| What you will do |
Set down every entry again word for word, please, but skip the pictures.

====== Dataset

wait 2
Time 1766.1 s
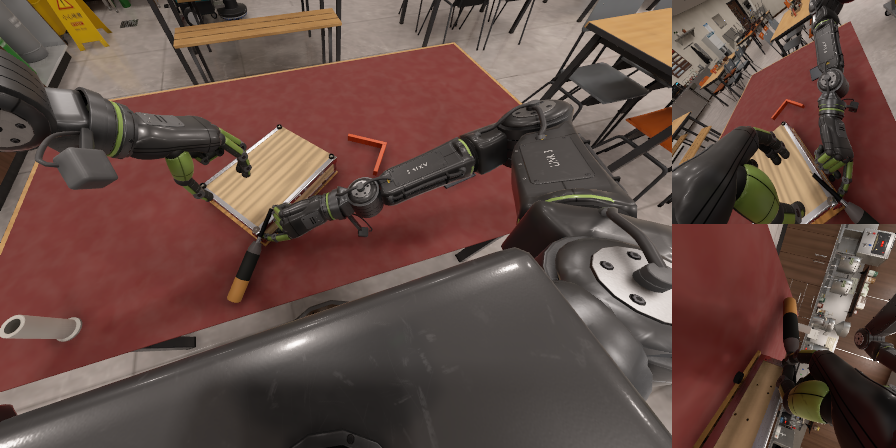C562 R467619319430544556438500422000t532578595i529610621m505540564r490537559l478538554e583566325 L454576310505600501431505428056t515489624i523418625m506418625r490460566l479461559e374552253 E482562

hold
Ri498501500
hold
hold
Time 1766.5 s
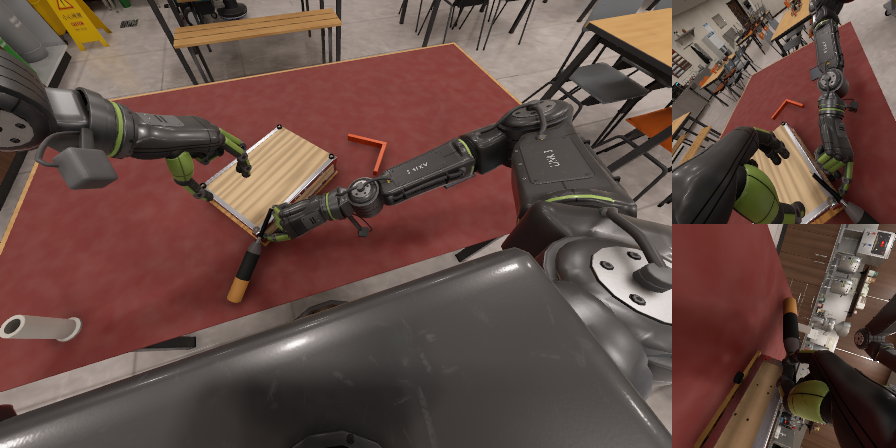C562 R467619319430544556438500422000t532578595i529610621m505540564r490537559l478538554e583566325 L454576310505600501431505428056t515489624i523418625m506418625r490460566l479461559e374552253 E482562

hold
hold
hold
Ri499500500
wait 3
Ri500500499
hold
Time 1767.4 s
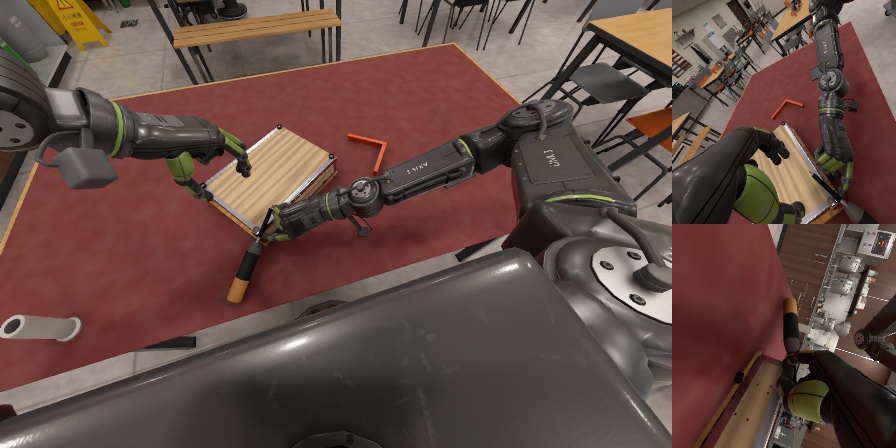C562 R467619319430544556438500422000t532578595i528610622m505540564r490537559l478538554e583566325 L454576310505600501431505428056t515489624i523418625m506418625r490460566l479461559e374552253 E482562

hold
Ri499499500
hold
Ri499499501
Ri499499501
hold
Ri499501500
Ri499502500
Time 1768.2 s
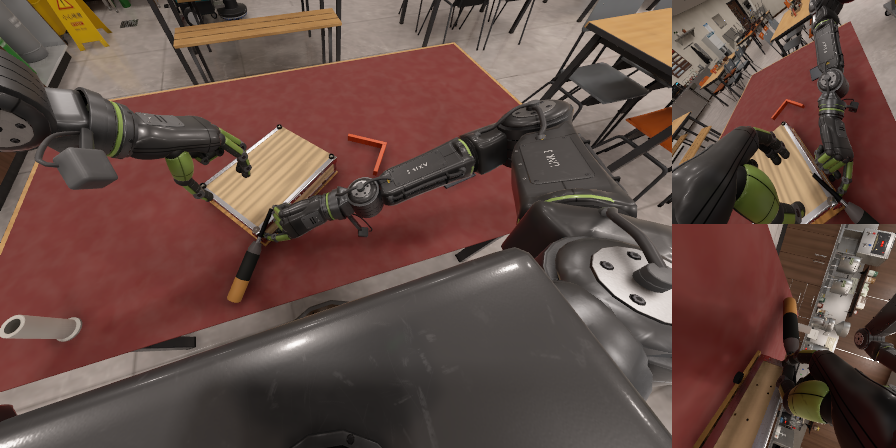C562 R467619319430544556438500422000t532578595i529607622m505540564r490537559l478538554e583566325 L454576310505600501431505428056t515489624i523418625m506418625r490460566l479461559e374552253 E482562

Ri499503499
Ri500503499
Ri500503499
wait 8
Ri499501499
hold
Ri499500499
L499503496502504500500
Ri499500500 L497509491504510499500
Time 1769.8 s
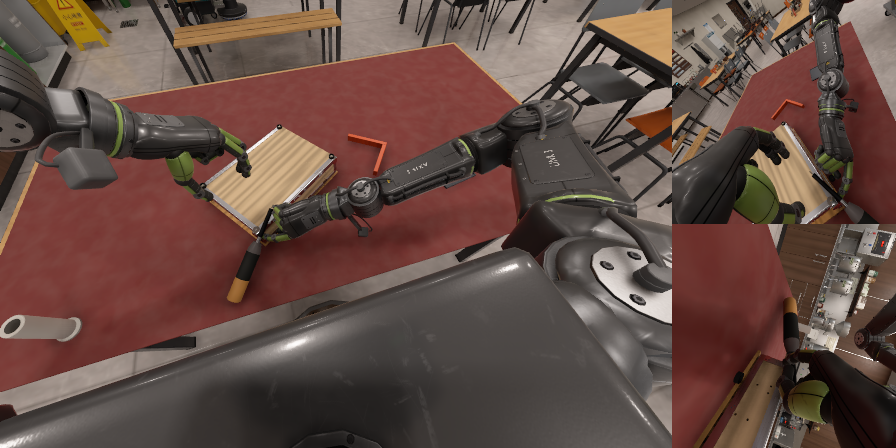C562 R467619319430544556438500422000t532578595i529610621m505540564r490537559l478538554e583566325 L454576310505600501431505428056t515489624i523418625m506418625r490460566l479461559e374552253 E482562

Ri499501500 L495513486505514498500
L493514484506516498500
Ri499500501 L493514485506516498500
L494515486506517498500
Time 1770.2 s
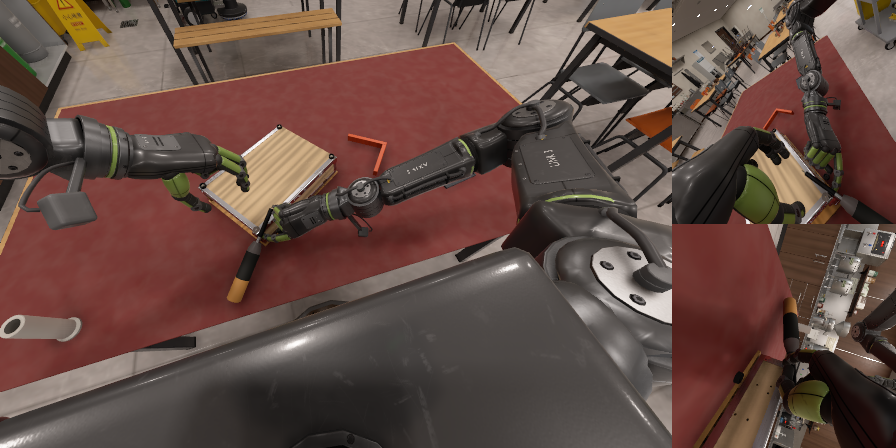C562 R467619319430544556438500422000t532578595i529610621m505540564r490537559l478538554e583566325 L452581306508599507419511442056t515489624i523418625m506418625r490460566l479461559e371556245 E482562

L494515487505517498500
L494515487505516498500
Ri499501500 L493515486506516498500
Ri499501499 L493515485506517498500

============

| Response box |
wait 2
Time 1766.1 s
C562 R467619319430544556438500422000t532578595i529610621m505540564r490537559l478538554e583566325 L454576310505600501431505428056t515489624i523418625m506418625r490460566l479461559e374552253 E482562

hold
Ri498501500
hold
hold
Time 1766.5 s
C562 R467619319430544556438500422000t532578595i529610621m505540564r490537559l478538554e583566325 L454576310505600501431505428056t515489624i523418625m506418625r490460566l479461559e374552253 E482562

hold
hold
hold
Ri499500500
wait 3
Ri500500499
hold
Time 1767.4 s
C562 R467619319430544556438500422000t532578595i528610622m505540564r490537559l478538554e583566325 L454576310505600501431505428056t515489624i523418625m506418625r490460566l479461559e374552253 E482562

hold
Ri499499500
hold
Ri499499501
Ri499499501
hold
Ri499501500
Ri499502500
Time 1768.2 s
C562 R467619319430544556438500422000t532578595i529607622m505540564r490537559l478538554e583566325 L454576310505600501431505428056t515489624i523418625m506418625r490460566l479461559e374552253 E482562

Ri499503499
Ri500503499
Ri500503499
wait 8
Ri499501499
hold
Ri499500499
L499503496502504500500
Ri499500500 L497509491504510499500
Time 1769.8 s
C562 R467619319430544556438500422000t532578595i529610621m505540564r490537559l478538554e583566325 L454576310505600501431505428056t515489624i523418625m506418625r490460566l479461559e374552253 E482562

Ri499501500 L495513486505514498500
L493514484506516498500
Ri499500501 L493514485506516498500
L494515486506517498500
Time 1770.2 s
C562 R467619319430544556438500422000t532578595i529610621m505540564r490537559l478538554e583566325 L452581306508599507419511442056t515489624i523418625m506418625r490460566l479461559e371556245 E482562

L494515487505517498500
L494515487505516498500
Ri499501500 L493515486506516498500
Ri499501499 L493515485506517498500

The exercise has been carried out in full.